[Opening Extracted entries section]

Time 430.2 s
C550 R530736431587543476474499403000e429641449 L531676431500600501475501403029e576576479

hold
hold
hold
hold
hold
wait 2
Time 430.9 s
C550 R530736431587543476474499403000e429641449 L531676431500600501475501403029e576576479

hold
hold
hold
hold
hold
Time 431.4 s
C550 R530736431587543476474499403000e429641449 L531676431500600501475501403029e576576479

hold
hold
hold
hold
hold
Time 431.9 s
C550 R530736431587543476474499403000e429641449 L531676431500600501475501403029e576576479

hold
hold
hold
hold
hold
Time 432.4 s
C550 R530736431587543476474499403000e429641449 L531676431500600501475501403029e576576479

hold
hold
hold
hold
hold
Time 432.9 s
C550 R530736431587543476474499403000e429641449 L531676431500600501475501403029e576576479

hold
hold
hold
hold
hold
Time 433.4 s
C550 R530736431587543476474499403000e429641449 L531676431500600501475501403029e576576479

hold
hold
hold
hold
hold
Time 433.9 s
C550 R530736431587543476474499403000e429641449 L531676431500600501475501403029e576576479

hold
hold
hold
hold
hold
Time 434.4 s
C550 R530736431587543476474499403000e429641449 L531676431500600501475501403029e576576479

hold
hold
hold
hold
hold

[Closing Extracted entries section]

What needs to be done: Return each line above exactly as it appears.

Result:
Time 430.2 s
C550 R530736431587543476474499403000e429641449 L531676431500600501475501403029e576576479

hold
hold
hold
hold
hold
wait 2
Time 430.9 s
C550 R530736431587543476474499403000e429641449 L531676431500600501475501403029e576576479

hold
hold
hold
hold
hold
Time 431.4 s
C550 R530736431587543476474499403000e429641449 L531676431500600501475501403029e576576479

hold
hold
hold
hold
hold
Time 431.9 s
C550 R530736431587543476474499403000e429641449 L531676431500600501475501403029e576576479

hold
hold
hold
hold
hold
Time 432.4 s
C550 R530736431587543476474499403000e429641449 L531676431500600501475501403029e576576479

hold
hold
hold
hold
hold
Time 432.9 s
C550 R530736431587543476474499403000e429641449 L531676431500600501475501403029e576576479

hold
hold
hold
hold
hold
Time 433.4 s
C550 R530736431587543476474499403000e429641449 L531676431500600501475501403029e576576479

hold
hold
hold
hold
hold
Time 433.9 s
C550 R530736431587543476474499403000e429641449 L531676431500600501475501403029e576576479

hold
hold
hold
hold
hold
Time 434.4 s
C550 R530736431587543476474499403000e429641449 L531676431500600501475501403029e576576479

hold
hold
hold
hold
hold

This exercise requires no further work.